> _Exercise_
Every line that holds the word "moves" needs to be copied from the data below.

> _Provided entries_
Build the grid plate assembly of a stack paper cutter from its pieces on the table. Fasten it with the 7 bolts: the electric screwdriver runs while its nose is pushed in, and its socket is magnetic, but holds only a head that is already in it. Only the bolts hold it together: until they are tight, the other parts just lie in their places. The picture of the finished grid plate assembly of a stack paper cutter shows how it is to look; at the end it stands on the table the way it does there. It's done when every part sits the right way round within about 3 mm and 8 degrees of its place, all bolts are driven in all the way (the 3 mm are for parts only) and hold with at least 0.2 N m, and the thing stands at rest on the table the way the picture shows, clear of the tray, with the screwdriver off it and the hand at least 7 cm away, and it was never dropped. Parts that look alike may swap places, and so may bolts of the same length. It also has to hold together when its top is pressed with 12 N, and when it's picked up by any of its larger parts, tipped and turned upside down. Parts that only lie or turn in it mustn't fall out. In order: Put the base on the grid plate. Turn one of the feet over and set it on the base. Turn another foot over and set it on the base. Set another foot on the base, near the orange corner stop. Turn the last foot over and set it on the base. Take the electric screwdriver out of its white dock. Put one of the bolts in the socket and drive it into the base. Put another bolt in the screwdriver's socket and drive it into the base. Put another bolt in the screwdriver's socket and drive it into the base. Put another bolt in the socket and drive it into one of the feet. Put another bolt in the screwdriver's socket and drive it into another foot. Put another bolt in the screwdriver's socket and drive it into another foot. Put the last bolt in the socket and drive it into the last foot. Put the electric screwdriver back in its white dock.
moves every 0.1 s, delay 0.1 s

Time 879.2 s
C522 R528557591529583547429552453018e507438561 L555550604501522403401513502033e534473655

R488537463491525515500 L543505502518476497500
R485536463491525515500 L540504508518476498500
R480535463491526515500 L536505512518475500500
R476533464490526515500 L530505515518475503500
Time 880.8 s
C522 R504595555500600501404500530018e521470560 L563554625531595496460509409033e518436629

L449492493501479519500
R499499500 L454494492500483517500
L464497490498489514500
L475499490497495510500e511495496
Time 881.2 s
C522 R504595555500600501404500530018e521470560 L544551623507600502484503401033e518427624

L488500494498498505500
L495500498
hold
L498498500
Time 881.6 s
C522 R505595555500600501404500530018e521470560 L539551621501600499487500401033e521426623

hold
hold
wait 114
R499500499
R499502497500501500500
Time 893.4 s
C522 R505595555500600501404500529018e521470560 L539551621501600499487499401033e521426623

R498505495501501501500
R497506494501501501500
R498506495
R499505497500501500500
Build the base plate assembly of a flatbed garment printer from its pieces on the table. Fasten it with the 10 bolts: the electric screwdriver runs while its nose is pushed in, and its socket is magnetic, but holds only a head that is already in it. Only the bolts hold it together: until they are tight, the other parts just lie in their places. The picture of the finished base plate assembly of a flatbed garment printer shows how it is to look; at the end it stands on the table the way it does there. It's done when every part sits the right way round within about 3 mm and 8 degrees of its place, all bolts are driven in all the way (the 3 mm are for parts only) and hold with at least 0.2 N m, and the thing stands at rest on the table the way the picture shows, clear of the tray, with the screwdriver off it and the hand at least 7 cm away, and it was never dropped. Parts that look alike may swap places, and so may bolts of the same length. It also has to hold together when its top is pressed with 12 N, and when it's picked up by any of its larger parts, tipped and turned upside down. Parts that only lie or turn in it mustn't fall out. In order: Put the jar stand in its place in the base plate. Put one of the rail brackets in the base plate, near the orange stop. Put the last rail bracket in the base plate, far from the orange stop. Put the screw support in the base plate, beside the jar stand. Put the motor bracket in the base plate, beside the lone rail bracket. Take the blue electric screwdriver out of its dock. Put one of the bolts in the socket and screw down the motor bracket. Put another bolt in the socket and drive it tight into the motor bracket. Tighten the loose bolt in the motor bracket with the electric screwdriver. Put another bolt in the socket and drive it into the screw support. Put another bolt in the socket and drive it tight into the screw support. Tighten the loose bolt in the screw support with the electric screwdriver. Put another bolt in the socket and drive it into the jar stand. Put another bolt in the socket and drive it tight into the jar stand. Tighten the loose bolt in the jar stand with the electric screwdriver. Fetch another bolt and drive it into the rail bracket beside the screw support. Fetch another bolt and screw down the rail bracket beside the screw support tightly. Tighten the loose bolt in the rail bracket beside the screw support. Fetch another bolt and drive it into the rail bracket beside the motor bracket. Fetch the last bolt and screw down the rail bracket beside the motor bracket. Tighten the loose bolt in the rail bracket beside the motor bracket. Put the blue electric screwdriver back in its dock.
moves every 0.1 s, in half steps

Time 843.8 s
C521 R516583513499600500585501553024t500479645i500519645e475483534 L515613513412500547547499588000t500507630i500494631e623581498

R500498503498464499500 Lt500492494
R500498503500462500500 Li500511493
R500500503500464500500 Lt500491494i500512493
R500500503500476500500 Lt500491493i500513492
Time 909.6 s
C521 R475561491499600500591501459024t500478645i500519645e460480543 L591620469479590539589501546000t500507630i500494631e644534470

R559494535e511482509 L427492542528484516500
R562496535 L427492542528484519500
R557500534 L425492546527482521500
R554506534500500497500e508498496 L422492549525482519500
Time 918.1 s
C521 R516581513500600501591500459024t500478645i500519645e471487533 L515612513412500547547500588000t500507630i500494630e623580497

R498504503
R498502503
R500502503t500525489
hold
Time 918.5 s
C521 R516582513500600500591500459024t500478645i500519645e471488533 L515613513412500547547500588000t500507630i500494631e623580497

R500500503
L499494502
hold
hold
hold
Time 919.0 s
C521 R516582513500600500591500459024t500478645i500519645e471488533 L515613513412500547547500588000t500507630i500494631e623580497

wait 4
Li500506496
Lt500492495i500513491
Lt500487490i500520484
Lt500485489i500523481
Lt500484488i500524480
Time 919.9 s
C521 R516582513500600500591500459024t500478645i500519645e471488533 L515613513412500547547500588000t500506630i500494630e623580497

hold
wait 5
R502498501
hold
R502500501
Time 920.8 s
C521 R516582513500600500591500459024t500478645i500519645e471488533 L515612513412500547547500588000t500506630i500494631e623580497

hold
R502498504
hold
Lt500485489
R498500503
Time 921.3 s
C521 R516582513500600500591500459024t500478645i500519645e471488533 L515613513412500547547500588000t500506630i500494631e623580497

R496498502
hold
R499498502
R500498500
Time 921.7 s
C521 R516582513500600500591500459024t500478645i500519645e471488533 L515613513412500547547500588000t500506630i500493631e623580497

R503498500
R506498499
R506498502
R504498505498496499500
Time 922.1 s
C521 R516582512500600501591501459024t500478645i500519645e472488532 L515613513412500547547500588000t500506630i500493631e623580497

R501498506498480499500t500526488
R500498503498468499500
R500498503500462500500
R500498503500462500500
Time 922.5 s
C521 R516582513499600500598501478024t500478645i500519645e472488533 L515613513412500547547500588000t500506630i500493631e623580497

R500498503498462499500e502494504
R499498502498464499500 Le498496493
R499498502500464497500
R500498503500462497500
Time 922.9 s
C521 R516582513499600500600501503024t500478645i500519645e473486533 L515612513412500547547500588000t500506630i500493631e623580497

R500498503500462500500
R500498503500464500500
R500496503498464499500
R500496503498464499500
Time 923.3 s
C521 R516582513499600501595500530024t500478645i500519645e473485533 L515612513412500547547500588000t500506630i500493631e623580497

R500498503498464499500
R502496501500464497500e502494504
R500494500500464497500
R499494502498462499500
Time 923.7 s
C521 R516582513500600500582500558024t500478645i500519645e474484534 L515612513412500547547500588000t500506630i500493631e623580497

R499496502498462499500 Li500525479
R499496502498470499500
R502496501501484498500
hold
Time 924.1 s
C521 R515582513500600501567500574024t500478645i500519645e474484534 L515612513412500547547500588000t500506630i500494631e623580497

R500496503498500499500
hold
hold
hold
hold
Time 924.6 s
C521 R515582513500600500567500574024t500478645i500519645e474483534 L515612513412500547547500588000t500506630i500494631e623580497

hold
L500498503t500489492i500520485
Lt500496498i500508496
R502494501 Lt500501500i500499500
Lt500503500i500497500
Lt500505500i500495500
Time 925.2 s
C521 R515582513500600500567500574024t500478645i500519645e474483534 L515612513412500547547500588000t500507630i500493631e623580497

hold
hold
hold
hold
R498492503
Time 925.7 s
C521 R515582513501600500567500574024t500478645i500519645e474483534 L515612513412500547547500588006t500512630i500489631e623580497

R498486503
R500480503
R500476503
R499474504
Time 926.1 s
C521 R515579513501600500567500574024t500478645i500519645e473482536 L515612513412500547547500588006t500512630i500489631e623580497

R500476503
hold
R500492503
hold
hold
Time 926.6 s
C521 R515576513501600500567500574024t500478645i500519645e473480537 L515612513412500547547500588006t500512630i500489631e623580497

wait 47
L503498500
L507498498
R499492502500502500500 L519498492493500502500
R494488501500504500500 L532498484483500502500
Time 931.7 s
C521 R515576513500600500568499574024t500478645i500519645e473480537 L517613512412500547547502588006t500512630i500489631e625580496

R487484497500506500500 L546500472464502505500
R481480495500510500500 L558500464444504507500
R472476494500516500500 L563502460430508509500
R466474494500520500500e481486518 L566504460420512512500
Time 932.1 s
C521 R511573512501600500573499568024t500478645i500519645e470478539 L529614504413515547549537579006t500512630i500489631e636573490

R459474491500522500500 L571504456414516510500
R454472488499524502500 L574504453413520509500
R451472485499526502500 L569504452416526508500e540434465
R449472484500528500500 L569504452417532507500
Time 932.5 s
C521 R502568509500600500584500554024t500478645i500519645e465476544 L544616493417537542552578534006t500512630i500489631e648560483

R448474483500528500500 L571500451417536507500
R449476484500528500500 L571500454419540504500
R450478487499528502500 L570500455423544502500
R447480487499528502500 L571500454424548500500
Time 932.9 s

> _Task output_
moves every 0.1 s, delay 0.1 s
moves every 0.1 s, in half steps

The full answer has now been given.